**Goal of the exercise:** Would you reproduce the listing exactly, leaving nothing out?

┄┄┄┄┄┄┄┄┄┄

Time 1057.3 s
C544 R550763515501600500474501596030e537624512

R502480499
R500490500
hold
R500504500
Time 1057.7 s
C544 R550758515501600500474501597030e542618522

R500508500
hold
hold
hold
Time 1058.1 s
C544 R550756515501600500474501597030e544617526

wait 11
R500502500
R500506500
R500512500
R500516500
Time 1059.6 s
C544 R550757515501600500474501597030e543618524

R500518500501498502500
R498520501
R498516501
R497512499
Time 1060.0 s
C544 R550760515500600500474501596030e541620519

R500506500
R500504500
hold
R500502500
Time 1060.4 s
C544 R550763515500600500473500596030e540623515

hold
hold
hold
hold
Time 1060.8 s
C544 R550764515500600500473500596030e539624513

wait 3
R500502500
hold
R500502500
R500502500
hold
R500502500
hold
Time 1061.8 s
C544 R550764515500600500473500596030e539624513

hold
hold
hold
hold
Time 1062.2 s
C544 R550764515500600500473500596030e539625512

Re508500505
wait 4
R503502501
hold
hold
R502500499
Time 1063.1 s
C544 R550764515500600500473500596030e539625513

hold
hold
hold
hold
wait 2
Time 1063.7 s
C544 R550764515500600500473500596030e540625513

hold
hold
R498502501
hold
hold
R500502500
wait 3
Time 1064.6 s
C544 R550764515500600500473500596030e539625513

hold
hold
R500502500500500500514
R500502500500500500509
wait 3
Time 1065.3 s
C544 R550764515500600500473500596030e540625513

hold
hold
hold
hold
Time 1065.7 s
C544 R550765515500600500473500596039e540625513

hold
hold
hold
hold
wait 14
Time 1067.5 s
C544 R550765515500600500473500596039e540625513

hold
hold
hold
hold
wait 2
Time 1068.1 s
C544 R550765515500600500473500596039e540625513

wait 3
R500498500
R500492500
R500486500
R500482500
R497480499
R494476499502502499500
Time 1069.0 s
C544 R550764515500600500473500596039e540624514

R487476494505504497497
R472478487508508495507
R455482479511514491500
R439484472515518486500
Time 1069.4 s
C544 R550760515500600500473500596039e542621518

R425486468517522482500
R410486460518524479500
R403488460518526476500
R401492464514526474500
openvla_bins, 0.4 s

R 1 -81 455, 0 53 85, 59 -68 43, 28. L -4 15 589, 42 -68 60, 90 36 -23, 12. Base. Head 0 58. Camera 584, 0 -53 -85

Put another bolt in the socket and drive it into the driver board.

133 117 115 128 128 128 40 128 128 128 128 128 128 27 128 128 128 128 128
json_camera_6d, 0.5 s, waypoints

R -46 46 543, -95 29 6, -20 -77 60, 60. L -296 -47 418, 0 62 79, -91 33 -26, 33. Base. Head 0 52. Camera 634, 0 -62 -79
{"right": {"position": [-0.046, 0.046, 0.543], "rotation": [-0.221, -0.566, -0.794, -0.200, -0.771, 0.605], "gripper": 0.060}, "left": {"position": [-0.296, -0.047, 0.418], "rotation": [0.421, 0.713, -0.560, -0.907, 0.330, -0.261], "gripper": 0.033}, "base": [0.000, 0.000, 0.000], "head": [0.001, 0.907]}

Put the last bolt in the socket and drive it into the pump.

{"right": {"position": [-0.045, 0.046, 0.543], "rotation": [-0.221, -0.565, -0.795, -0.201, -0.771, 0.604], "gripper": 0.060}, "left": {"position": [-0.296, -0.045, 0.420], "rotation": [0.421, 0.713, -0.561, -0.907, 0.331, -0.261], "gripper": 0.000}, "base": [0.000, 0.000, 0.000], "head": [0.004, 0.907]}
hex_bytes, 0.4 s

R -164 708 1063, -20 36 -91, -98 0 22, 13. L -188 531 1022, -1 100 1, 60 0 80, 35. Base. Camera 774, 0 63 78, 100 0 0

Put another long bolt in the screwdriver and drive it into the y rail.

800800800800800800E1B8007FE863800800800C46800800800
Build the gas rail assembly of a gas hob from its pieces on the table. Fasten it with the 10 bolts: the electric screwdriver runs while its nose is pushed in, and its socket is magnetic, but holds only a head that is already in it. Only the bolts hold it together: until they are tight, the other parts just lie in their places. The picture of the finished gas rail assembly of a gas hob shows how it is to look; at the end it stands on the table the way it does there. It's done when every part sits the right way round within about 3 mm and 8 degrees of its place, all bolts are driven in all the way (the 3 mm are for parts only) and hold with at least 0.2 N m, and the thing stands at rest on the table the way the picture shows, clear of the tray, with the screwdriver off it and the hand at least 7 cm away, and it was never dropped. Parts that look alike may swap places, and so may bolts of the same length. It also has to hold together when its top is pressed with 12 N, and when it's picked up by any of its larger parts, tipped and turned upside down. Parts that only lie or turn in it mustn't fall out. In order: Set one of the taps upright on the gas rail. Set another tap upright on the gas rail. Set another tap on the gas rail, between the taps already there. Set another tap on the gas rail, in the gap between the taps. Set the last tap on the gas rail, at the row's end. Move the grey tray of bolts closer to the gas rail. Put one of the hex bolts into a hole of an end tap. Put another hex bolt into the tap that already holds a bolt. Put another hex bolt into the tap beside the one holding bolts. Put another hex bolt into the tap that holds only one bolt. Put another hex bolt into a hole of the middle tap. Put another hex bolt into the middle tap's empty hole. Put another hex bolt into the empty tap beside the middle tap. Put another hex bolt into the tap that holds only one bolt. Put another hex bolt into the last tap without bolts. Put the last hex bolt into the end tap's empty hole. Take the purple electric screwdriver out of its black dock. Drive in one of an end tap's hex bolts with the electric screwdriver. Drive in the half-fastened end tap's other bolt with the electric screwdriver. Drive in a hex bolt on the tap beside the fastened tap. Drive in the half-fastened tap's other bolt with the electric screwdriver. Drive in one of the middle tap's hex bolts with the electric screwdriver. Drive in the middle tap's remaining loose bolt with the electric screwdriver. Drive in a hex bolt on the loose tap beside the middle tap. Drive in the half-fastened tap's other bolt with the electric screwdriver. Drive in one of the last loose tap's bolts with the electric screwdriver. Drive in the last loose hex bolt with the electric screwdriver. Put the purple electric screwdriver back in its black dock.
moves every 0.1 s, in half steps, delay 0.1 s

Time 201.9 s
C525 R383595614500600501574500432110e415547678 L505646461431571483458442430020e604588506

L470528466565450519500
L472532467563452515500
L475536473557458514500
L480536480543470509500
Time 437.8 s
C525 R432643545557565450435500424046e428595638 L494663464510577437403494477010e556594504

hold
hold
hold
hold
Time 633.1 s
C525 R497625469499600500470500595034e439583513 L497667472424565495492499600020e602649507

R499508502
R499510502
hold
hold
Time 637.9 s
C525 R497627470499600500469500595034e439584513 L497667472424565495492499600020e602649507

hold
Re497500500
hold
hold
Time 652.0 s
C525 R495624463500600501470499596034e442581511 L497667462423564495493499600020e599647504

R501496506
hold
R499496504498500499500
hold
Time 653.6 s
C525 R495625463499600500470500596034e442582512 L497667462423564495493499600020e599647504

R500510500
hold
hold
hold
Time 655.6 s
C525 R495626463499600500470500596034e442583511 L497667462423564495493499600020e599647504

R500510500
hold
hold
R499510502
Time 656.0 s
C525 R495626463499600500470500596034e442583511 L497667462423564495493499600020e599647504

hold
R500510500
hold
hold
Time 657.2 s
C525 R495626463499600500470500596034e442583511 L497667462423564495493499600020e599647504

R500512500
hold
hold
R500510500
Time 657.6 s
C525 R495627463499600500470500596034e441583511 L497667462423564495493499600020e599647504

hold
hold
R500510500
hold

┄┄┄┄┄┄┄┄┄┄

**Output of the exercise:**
Time 1057.3 s
C544 R550763515501600500474501596030e537624512

R502480499
R500490500
hold
R500504500
Time 1057.7 s
C544 R550758515501600500474501597030e542618522

R500508500
hold
hold
hold
Time 1058.1 s
C544 R550756515501600500474501597030e544617526

wait 11
R500502500
R500506500
R500512500
R500516500
Time 1059.6 s
C544 R550757515501600500474501597030e543618524

R500518500501498502500
R498520501
R498516501
R497512499
Time 1060.0 s
C544 R550760515500600500474501596030e541620519

R500506500
R500504500
hold
R500502500
Time 1060.4 s
C544 R550763515500600500473500596030e540623515

hold
hold
hold
hold
Time 1060.8 s
C544 R550764515500600500473500596030e539624513

wait 3
R500502500
hold
R500502500
R500502500
hold
R500502500
hold
Time 1061.8 s
C544 R550764515500600500473500596030e539624513

hold
hold
hold
hold
Time 1062.2 s
C544 R550764515500600500473500596030e539625512

Re508500505
wait 4
R503502501
hold
hold
R502500499
Time 1063.1 s
C544 R550764515500600500473500596030e539625513

hold
hold
hold
hold
wait 2
Time 1063.7 s
C544 R550764515500600500473500596030e540625513

hold
hold
R498502501
hold
hold
R500502500
wait 3
Time 1064.6 s
C544 R550764515500600500473500596030e539625513

hold
hold
R500502500500500500514
R500502500500500500509
wait 3
Time 1065.3 s
C544 R550764515500600500473500596030e540625513

hold
hold
hold
hold
Time 1065.7 s
C544 R550765515500600500473500596039e540625513

hold
hold
hold
hold
wait 14
Time 1067.5 s
C544 R550765515500600500473500596039e540625513

hold
hold
hold
hold
wait 2
Time 1068.1 s
C544 R550765515500600500473500596039e540625513

wait 3
R500498500
R500492500
R500486500
R500482500
R497480499
R494476499502502499500
Time 1069.0 s
C544 R550764515500600500473500596039e540624514

R487476494505504497497
R472478487508508495507
R455482479511514491500
R439484472515518486500
Time 1069.4 s
C544 R550760515500600500473500596039e542621518

R425486468517522482500
R410486460518524479500
R403488460518526476500
R401492464514526474500
openvla_bins, 0.4 s

R 1 -81 455, 0 53 85, 59 -68 43, 28. L -4 15 589, 42 -68 60, 90 36 -23, 12. Base. Head 0 58. Camera 584, 0 -53 -85

Put another bolt in the socket and drive it into the driver board.

133 117 115 128 128 128 40 128 128 128 128 128 128 27 128 128 128 128 128
json_camera_6d, 0.5 s, waypoints

R -46 46 543, -95 29 6, -20 -77 60, 60. L -296 -47 418, 0 62 79, -91 33 -26, 33. Base. Head 0 52. Camera 634, 0 -62 -79
{"right": {"position": [-0.046, 0.046, 0.543], "rotation": [-0.221, -0.566, -0.794, -0.200, -0.771, 0.605], "gripper": 0.060}, "left": {"position": [-0.296, -0.047, 0.418], "rotation": [0.421, 0.713, -0.560, -0.907, 0.330, -0.261], "gripper": 0.033}, "base": [0.000, 0.000, 0.000], "head": [0.001, 0.907]}

Put the last bolt in the socket and drive it into the pump.

{"right": {"position": [-0.045, 0.046, 0.543], "rotation": [-0.221, -0.565, -0.795, -0.201, -0.771, 0.604], "gripper": 0.060}, "left": {"position": [-0.296, -0.045, 0.420], "rotation": [0.421, 0.713, -0.561, -0.907, 0.331, -0.261], "gripper": 0.000}, "base": [0.000, 0.000, 0.000], "head": [0.004, 0.907]}
hex_bytes, 0.4 s

R -164 708 1063, -20 36 -91, -98 0 22, 13. L -188 531 1022, -1 100 1, 60 0 80, 35. Base. Camera 774, 0 63 78, 100 0 0

Put another long bolt in the screwdriver and drive it into the y rail.

800800800800800800E1B8007FE863800800800C46800800800
Build the gas rail assembly of a gas hob from its pieces on the table. Fasten it with the 10 bolts: the electric screwdriver runs while its nose is pushed in, and its socket is magnetic, but holds only a head that is already in it. Only the bolts hold it together: until they are tight, the other parts just lie in their places. The picture of the finished gas rail assembly of a gas hob shows how it is to look; at the end it stands on the table the way it does there. It's done when every part sits the right way round within about 3 mm and 8 degrees of its place, all bolts are driven in all the way (the 3 mm are for parts only) and hold with at least 0.2 N m, and the thing stands at rest on the table the way the picture shows, clear of the tray, with the screwdriver off it and the hand at least 7 cm away, and it was never dropped. Parts that look alike may swap places, and so may bolts of the same length. It also has to hold together when its top is pressed with 12 N, and when it's picked up by any of its larger parts, tipped and turned upside down. Parts that only lie or turn in it mustn't fall out. In order: Set one of the taps upright on the gas rail. Set another tap upright on the gas rail. Set another tap on the gas rail, between the taps already there. Set another tap on the gas rail, in the gap between the taps. Set the last tap on the gas rail, at the row's end. Move the grey tray of bolts closer to the gas rail. Put one of the hex bolts into a hole of an end tap. Put another hex bolt into the tap that already holds a bolt. Put another hex bolt into the tap beside the one holding bolts. Put another hex bolt into the tap that holds only one bolt. Put another hex bolt into a hole of the middle tap. Put another hex bolt into the middle tap's empty hole. Put another hex bolt into the empty tap beside the middle tap. Put another hex bolt into the tap that holds only one bolt. Put another hex bolt into the last tap without bolts. Put the last hex bolt into the end tap's empty hole. Take the purple electric screwdriver out of its black dock. Drive in one of an end tap's hex bolts with the electric screwdriver. Drive in the half-fastened end tap's other bolt with the electric screwdriver. Drive in a hex bolt on the tap beside the fastened tap. Drive in the half-fastened tap's other bolt with the electric screwdriver. Drive in one of the middle tap's hex bolts with the electric screwdriver. Drive in the middle tap's remaining loose bolt with the electric screwdriver. Drive in a hex bolt on the loose tap beside the middle tap. Drive in the half-fastened tap's other bolt with the electric screwdriver. Drive in one of the last loose tap's bolts with the electric screwdriver. Drive in the last loose hex bolt with the electric screwdriver. Put the purple electric screwdriver back in its black dock.
moves every 0.1 s, in half steps, delay 0.1 s

Time 201.9 s
C525 R383595614500600501574500432110e415547678 L505646461431571483458442430020e604588506

L470528466565450519500
L472532467563452515500
L475536473557458514500
L480536480543470509500
Time 437.8 s
C525 R432643545557565450435500424046e428595638 L494663464510577437403494477010e556594504

hold
hold
hold
hold
Time 633.1 s
C525 R497625469499600500470500595034e439583513 L497667472424565495492499600020e602649507

R499508502
R499510502
hold
hold
Time 637.9 s
C525 R497627470499600500469500595034e439584513 L497667472424565495492499600020e602649507

hold
Re497500500
hold
hold
Time 652.0 s
C525 R495624463500600501470499596034e442581511 L497667462423564495493499600020e599647504

R501496506
hold
R499496504498500499500
hold
Time 653.6 s
C525 R495625463499600500470500596034e442582512 L497667462423564495493499600020e599647504

R500510500
hold
hold
hold
Time 655.6 s
C525 R495626463499600500470500596034e442583511 L497667462423564495493499600020e599647504

R500510500
hold
hold
R499510502
Time 656.0 s
C525 R495626463499600500470500596034e442583511 L497667462423564495493499600020e599647504

hold
R500510500
hold
hold
Time 657.2 s
C525 R495626463499600500470500596034e442583511 L497667462423564495493499600020e599647504

R500512500
hold
hold
R500510500
Time 657.6 s
C525 R495627463499600500470500596034e441583511 L497667462423564495493499600020e599647504

hold
hold
R500510500
hold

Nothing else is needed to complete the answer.